Meet the Ottawa Wizards
By TIM BAINES -- Ottawa Sun
The Ottawa Wizards have big plans.
Despite their status as an expansion franchise in the Canadian Professional Soccer League, the Wizards believe they can win a championship. And they believe that Ottawa can support an A-League franchise as early as two years down the road.
"When we got into this we didn't know what the CPSL was like. We would have been happy to finish in the top six," said Wizards GM Jim Lianos. "But now, seeing what we have, the bar has been raised. We expect to be in the top three. Losing is not an option for us."
The Wizards, who trail just the Toronto Olympians in the standings with nine wins, three ties and one loss, have averaged about 500 fans for their home games. Their biggest crowd was about 750, but Lianos says 3,000 fans within a few years might not be unrealistic.
"There's enough soccer interest in the Ottawa area to support a pro team," said Lianos. "When the Intrepid was here, there was no money. But soccer is getting bigger and better here all the time. (President and Oz Optics owner) Omur Sezerman has made a commitment to this. This will cost about $250,000 this year. But it's his passion. He's put up the best soccer facility in North America."
The success of the Wizards can be traced to a combination of factors.
First may be the expertise of coach Rasim Kara, whose experience as a national team and Division 1 goalie and coach in Turkey has been a huge plus for the Ottawa team.
"It's like having Scotty Bowman coaching the Nepean Raiders. He's a legend in Turkey," said Lianos.
Then there's the Wizards' Trinidad Tobago connection. Abraham Osman, Richard Goddard, Shurland David and Kevin Nelson have been rock-solid.
For that they can thank Goddard, a goalie, who convinced his bosses there was plenty of untapped talent out there.
"Where they come from, soccer is the most important sport," said Lianos.
Then there's the local talent. Most of the players on the roster come from Ottawa or Kingston.
"The local talent is the most important thing to develop," said Lianos. "We need to do that for this to succeed."

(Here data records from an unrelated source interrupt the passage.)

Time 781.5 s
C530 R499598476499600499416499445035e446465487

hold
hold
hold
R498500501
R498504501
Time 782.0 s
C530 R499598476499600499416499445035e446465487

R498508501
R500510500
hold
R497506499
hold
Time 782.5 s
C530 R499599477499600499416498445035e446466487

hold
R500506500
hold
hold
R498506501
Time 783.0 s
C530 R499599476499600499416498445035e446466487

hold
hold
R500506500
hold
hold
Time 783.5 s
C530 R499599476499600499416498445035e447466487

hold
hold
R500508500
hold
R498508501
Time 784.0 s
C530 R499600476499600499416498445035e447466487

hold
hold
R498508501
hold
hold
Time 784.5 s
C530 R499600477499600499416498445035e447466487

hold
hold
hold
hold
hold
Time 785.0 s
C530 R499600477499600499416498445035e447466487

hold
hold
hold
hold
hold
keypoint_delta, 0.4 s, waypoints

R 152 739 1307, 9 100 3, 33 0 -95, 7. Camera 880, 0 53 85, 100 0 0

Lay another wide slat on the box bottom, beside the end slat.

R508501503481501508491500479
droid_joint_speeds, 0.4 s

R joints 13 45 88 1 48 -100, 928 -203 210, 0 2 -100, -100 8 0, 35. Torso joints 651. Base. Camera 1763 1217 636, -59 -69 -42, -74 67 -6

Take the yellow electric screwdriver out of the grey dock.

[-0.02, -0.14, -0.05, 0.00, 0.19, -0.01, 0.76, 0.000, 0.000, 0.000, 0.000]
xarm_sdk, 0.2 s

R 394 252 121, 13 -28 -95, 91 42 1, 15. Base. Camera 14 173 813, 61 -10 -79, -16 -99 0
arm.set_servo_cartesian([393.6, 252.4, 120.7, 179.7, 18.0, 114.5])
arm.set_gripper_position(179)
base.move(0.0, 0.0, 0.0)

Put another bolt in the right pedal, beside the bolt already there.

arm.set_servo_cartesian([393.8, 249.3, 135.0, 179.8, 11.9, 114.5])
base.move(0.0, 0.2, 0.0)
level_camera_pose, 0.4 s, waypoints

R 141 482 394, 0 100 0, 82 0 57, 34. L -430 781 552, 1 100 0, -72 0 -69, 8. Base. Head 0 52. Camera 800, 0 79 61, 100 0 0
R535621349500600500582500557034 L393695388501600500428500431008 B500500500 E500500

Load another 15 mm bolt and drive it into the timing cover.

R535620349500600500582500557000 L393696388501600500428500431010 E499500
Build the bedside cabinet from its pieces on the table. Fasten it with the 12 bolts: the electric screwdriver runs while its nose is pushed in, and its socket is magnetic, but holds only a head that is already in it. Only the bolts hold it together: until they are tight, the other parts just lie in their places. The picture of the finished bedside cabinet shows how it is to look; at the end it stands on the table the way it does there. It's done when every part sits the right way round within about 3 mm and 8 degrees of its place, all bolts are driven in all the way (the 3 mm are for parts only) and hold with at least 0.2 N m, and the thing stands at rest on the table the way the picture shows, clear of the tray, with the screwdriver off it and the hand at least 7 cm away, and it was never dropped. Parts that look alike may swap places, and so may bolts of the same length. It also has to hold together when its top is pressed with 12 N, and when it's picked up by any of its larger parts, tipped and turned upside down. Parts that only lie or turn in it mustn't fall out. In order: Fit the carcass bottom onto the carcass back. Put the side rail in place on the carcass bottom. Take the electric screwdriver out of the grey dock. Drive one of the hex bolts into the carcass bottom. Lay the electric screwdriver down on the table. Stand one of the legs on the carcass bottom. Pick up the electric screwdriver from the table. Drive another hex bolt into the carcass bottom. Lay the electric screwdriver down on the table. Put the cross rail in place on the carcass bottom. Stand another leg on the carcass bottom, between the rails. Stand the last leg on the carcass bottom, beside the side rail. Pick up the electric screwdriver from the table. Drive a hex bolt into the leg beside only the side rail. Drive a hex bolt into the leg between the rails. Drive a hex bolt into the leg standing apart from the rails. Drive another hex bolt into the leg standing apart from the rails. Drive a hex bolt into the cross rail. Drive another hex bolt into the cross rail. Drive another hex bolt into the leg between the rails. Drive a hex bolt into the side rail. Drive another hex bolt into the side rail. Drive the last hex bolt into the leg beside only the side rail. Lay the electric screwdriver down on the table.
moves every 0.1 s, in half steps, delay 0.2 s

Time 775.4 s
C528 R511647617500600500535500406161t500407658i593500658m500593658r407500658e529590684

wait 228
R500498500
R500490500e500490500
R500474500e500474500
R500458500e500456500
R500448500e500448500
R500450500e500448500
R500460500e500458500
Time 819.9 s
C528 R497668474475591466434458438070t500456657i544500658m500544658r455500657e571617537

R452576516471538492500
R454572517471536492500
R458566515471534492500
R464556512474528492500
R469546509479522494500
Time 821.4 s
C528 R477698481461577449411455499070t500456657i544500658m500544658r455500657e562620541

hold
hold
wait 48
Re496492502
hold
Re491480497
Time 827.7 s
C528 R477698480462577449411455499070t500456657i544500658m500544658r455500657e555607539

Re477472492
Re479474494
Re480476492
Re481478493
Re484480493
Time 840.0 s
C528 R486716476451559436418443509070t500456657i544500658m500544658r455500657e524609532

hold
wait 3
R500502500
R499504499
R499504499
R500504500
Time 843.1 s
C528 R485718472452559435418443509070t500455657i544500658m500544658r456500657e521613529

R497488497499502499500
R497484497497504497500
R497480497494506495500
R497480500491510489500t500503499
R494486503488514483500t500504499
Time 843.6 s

While many of the 12 teams in the CPSL utilize the talents of a combination of amateur and pro players, the Wizards have loaded up on players with good experience. The players earn from $250-$600 per week. As word spreads of the Wizards' success, players from outside of this area want to sign up.
"I got an e-mail the other day from a guy in Alaska who wants to play here," said Lianos.
Tickets for the home games, played at the Oz Dome in Carp, cost $3 each.
One of the highlights of the Wizards' seasons remains: They'll host the Oz Optics Cup Sept. 28-29.